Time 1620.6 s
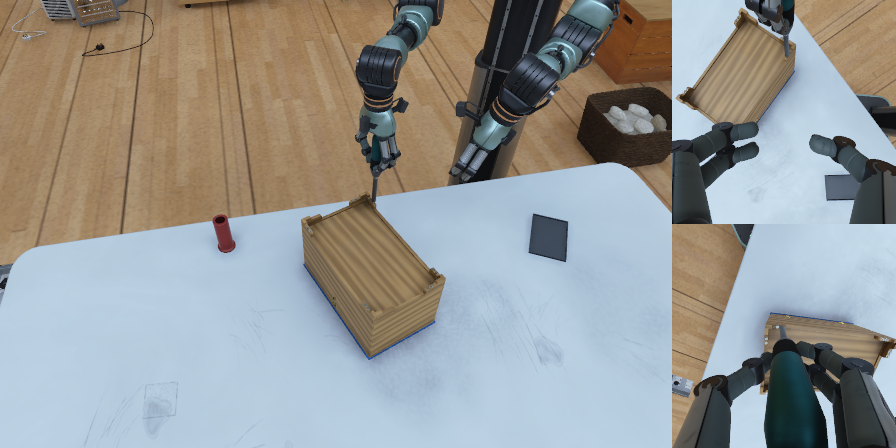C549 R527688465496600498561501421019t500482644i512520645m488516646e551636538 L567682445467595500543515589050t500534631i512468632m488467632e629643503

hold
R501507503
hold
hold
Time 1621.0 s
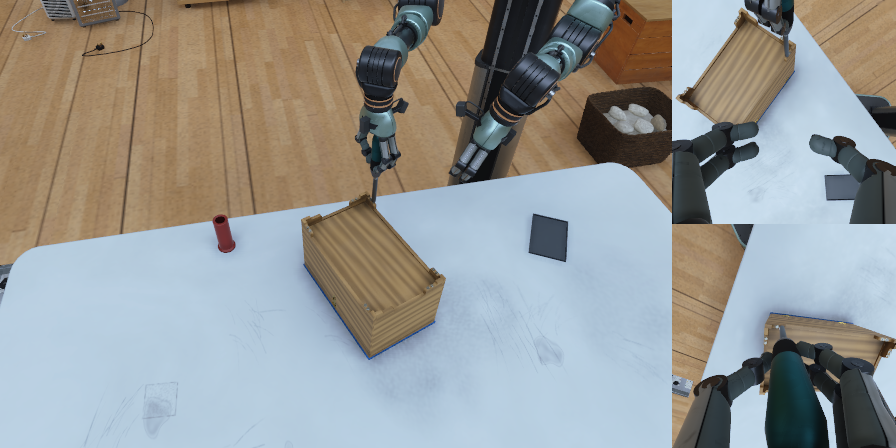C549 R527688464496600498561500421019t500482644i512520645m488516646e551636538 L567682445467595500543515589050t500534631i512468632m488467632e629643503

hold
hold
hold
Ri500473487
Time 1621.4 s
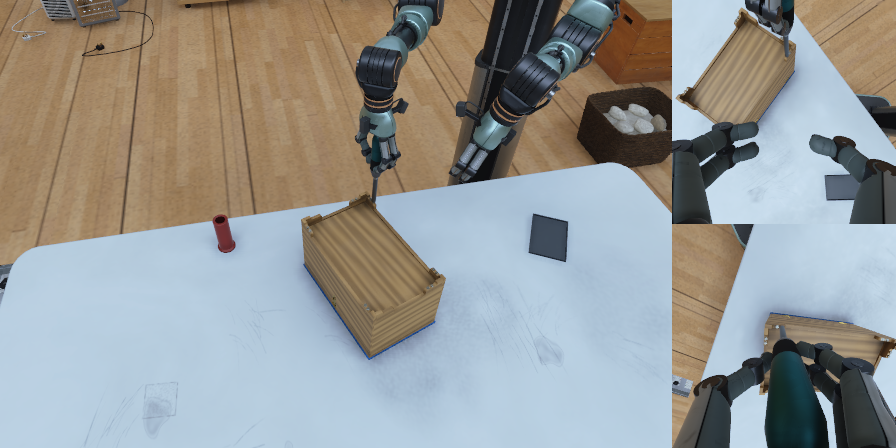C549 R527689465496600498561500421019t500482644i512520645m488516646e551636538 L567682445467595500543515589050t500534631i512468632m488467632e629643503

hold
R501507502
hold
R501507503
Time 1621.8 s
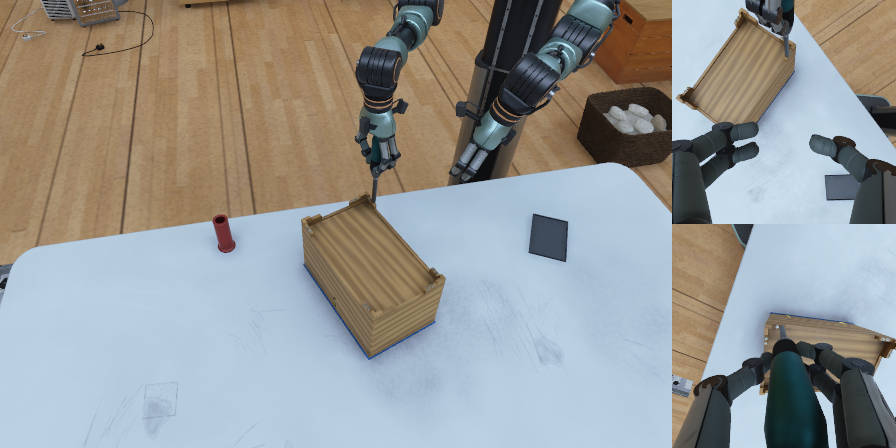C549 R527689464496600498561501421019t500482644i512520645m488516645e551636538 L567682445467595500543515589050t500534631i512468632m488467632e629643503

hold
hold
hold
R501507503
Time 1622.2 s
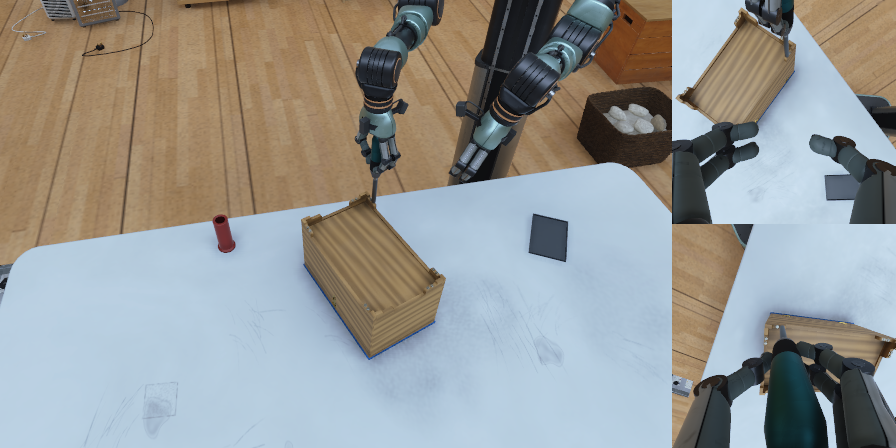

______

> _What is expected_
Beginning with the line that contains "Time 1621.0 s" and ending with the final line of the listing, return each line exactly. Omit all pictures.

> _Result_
Time 1621.0 s
C549 R527688464496600498561500421019t500482644i512520645m488516646e551636538 L567682445467595500543515589050t500534631i512468632m488467632e629643503

hold
hold
hold
Ri500473487
Time 1621.4 s
C549 R527689465496600498561500421019t500482644i512520645m488516646e551636538 L567682445467595500543515589050t500534631i512468632m488467632e629643503

hold
R501507502
hold
R501507503
Time 1621.8 s
C549 R527689464496600498561501421019t500482644i512520645m488516645e551636538 L567682445467595500543515589050t500534631i512468632m488467632e629643503

hold
hold
hold
R501507503
Time 1622.2 s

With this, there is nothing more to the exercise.